Мура, полулежа на кровати, читала при свете небольшой лампы присланную в издательство рукопись.
– Входите, входите, Герберт, – сказала она, откладывая стопку бумаг.
– Можно? – спросил он.
– Разумеется. Присаживайтесь. Видите этот пуф? На нем вам будет удобно.
Уэллс кивнул и осторожно опустился на темно-зеленый пуф, привалившись спиной к белым кафельным плиткам. Они оказались приятно теплыми. Это была стенка голландской печки. Сама печь была в другой комнате и топилась с той стороны.
– Вам не жарко? – спросила Мура.
– Нет, в самый раз. Не ожидал такого комфорта. У вас очень уютно.
– Вас не утомил сегодняшний ритм? Мы столько ходили.
– Спасибо, нисколько. День был чудесный. Но я не для этого зашел.
– Вот как? – Она загадочно улыбнулась. – А зачем же?
– Видите ли, моя дорогая… я не успел рассказать вам главное… все как-то времени не находил. Я ведь тот роман написал.
– Роман?
– Да. Тот самый, идею которого когда-то подсказали мне вы. Еще тогда, в первую нашу встречу. Помните? Лондон, прием у русского посла. Лет десять прошло. Или сколько?

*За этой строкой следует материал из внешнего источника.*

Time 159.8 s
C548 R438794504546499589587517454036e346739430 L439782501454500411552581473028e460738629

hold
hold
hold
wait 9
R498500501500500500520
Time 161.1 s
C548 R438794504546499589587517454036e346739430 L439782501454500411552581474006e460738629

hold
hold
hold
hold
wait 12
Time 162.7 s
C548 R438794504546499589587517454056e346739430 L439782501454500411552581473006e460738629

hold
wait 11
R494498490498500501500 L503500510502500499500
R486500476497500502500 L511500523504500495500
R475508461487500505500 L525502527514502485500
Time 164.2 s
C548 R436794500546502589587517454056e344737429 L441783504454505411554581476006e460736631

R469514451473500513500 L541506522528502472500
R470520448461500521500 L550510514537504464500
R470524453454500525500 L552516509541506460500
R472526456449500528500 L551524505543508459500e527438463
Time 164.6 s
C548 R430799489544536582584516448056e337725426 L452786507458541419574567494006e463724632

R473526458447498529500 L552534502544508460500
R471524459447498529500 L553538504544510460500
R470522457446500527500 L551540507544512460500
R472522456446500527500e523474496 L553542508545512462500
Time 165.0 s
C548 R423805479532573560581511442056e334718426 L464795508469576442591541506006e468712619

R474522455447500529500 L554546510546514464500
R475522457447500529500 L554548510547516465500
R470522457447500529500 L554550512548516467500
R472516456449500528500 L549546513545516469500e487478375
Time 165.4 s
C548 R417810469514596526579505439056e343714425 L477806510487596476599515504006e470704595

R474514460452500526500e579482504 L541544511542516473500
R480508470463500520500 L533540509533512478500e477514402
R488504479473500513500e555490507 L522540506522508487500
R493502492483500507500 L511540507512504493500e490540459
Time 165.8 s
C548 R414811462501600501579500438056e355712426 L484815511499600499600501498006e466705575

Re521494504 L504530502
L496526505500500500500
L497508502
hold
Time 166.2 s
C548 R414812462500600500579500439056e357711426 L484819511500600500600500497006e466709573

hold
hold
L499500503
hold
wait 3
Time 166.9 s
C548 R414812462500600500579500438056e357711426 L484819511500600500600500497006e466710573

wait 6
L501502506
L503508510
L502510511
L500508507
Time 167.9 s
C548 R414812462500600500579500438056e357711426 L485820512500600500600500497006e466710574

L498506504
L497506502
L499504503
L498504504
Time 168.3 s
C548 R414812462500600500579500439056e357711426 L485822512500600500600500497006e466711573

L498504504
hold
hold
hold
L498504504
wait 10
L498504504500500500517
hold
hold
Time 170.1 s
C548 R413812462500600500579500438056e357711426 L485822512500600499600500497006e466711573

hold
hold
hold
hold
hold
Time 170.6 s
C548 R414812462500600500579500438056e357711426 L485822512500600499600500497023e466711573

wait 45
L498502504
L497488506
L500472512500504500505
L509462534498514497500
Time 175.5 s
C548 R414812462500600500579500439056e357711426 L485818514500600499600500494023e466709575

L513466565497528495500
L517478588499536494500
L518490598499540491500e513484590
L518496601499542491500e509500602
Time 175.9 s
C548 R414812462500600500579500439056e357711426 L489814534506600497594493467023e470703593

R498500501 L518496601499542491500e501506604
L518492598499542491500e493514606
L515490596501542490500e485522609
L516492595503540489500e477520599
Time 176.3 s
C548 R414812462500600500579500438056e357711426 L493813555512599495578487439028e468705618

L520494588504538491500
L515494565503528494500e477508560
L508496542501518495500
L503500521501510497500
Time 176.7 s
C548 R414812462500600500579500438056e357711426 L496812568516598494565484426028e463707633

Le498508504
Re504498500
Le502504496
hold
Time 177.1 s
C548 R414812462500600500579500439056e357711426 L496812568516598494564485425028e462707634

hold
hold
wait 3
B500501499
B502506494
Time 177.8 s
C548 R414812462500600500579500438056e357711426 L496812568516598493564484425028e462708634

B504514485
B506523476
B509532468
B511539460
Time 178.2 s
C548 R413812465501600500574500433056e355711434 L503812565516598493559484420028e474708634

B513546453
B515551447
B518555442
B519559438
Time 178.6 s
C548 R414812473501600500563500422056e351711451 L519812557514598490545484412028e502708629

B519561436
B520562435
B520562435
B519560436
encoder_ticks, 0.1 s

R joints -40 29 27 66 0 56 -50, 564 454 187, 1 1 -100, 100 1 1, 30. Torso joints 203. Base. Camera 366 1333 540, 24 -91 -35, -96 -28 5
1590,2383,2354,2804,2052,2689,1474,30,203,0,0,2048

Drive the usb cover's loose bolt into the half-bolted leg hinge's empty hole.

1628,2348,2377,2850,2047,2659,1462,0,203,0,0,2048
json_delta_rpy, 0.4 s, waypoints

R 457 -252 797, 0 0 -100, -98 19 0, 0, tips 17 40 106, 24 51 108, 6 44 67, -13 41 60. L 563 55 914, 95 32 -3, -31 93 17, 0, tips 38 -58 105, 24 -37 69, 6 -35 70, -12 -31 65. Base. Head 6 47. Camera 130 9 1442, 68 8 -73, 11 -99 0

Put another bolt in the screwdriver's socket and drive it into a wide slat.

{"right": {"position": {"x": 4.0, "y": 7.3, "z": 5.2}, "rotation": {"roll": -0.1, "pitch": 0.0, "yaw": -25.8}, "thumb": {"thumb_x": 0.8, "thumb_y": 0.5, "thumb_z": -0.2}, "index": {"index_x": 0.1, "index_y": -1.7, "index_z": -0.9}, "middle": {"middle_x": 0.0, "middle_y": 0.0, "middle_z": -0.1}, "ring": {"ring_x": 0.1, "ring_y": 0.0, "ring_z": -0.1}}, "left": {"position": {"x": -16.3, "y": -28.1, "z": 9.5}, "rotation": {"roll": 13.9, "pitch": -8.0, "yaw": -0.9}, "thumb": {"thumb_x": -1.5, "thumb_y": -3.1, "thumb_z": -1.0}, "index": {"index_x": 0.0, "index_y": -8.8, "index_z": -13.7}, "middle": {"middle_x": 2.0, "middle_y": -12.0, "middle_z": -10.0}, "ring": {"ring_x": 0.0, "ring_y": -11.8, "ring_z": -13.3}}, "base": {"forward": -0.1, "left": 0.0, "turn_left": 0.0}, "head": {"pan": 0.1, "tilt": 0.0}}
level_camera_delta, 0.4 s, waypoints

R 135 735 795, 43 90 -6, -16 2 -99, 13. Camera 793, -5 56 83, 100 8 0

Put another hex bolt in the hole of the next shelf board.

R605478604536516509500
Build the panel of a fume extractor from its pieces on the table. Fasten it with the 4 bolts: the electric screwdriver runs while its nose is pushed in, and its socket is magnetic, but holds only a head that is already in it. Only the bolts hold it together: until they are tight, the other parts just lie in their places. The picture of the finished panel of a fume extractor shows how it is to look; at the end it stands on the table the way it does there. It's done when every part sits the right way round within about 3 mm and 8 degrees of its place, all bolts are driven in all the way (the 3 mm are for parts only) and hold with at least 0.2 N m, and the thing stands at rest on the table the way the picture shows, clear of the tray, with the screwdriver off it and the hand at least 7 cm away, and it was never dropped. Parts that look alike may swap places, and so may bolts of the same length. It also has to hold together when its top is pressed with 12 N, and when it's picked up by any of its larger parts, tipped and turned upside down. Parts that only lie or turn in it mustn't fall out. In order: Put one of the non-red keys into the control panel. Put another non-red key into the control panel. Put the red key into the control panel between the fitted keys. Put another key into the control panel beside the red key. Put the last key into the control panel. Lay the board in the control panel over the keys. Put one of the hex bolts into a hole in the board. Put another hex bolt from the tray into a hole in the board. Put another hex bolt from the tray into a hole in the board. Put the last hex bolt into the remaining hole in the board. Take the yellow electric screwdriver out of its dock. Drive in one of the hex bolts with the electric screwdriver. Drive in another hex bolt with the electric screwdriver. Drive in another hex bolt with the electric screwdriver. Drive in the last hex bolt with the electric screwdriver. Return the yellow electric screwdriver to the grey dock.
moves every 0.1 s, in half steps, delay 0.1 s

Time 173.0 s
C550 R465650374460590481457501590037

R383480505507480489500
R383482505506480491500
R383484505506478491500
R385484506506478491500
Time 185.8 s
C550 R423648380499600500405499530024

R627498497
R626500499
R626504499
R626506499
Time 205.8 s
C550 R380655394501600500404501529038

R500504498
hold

– Мой дорогой писатель, эту встречу я прекрасно помню. Мы говорили про Институт благородных девиц, про мои надежды стать переводчицей, про русскую поэзию.
– Именно! Какая у вас память! Поэты и атомы. И вы предложили мне писать роман об атомной войне.
– Серьезно?
– Более чем. О бомбах, горящих городах…
– А, вспоминаю. Ужас какой! И как вы роман назвали?
– «Мир стал свободным».
– А, так он у вас веселый?
– Нет, скорее трагический.
– При чем тогда свобода?
– Видите ли, моя дорогая, люди до сей поры блуждают в потемках. Видимо, нужна большая трагедия, чтобы эту вековую слепоту преодолеть.
– Трагедия освобождает? Необычный взгляд на проблему. Не сомневаюсь, роман вышел на славу.
– А вот в этом я не уверен. Успеха роман не имел. Его мало покупали, еще меньше читали. И отзывов почти не было. Не поверили. Или показалось слишком страшно – атомная война и гибель Европы. Дескать, дурацкая фантазия писателя. Не поняли, откуда свобода и в чем она состоит. Меня это, сказать по правде, удивило. Я считал и продолжаю считать его лучшей из моих книг. Самой серьезной. Возможно, и самой тревожной. Или даже мрачной. Я пытался предупредить общество. Ну и, конечно, я там вволю пофилософствовал.
– Превосходно!
– Мысль о том, что человечество несет в себе собственную погибель, поневоле тянет в высокую философию. Возможно, она и отпугнула читателей.
– Меня бы не отпугнула. Как жаль, что я не видела этой книги.
– О, если бы я знал, что встречу вас тут, в Петербурге, я захватил бы ее специально для вас. Но вновь встретить Марию Закревскую! На бесконечных просторах России? Такого я себе и в мечтах не позволял. Должен заметить, дорогая Мура, это больше похоже на чудо.